With a key configured, the same pieces compose into a real retrieval. These calls contact the API and consume quota, so they are not run here:

# 1. Compose a field-tagged query, then a reproducible plan partitioned by
#    year to stay under the API's start < 5000 ceiling.
q <- scopus_query("perovskite", "solar cell", .field = "TITLE-ABS-KEY")
plan <- scopus_plan(q, years = 2012:2022, partition = "year")

# 2. Size it before spending quota.
scopus_count(q, years = 2012:2022)

# 3. Execute, caching each year so an interrupted run can resume.
records <- scopus_fetch_plan(plan, cache_dir = scopus_cache_dir(), resume = TRUE)

# 4. Save the DOIs for import into a reference manager (e.g. Zotero).
scopus_extract_dois(records, file = file.path(tempdir(), "dois.csv"))

# 5. Compare how a method spreads across application areas over time.
cmp <- scopus_compare_topics(
  reference_query  = "deep learning",
  comparison_terms = c("computer vision", "drug discovery", "medical imaging"),
  years            = 2013:2022,
  field            = "TITLE-ABS-KEY"
)
plot_scopus_comparison(cmp)

Quotas, rate limits and errors

The Scopus API enforces a weekly quota and a short-term rate limit, and it returns at most the first 5000 records of any query. scopusflow works within these limits rather than around them. It requests the largest page each view allows, 200 records for STANDARD and 25 for COMPLETE, so that a retrieval uses as few requests, and as little quota, as it can. This is the same approach rscopus takes. The quota and rate-limit headers are parsed by scopus_quota(), transient failures such as HTTP 429 and the 5xx range are retried with back-off that honours Retry-After, and any single query is capped at 5000 records with a warning that suggests partitioning by year.

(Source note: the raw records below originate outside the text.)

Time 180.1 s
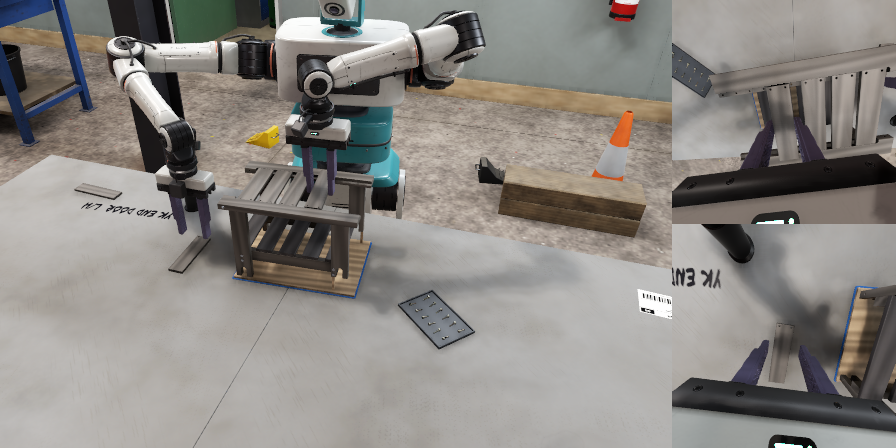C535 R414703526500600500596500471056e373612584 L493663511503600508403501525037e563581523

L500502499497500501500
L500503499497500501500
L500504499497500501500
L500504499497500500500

A failure arrives as a typed condition, so a workflow can respond to it in code:

tryCatch(
  scopus_count("..."),
  scopus_error_no_key   = function(e) message("Set SCOPUS_API_KEY first."),
  scopus_error_rate_limit = function(e) message("Slow down: ", conditionMessage(e)),
  scopus_error          = function(e) message("Scopus problem: ", conditionMessage(e))
)

How it compares

Limitations

Package	Focus	Relationship to scopusflow
`rscopus`	Low-level Scopus API wrapper	scopusflow sits at a higher workflow layer (plans, quotas, caching, diffs) and calls the API directly through `httr2`
`openalexR`, `pubmedR`, `dimensionsR`, `rcrossref`	Other bibliographic databases	Complementary, covering different sources
`bibliometrix`	Science mapping and analysis	Downstream, and fed by `as_bibliometrix()`

A few limits are worth keeping in mind. The Scopus Search API returns at most 5000 records for a single query, so a large search is best partitioned by year. as_bibliometrix() maps the core descriptive fields the Search API returns, and an analysis that needs full affiliations or cited references will still call for a complete Scopus export. What you can retrieve also depends on your Elsevier entitlement, and some fields are available only in the COMPLETE view and to subscribers.

Citation

citation("scopusflow")

Contributing

Issues and pull requests are welcome. The contributing guide describes the development setup and the conventions the package follows, and everyone taking part is asked to honour the Code of Conduct.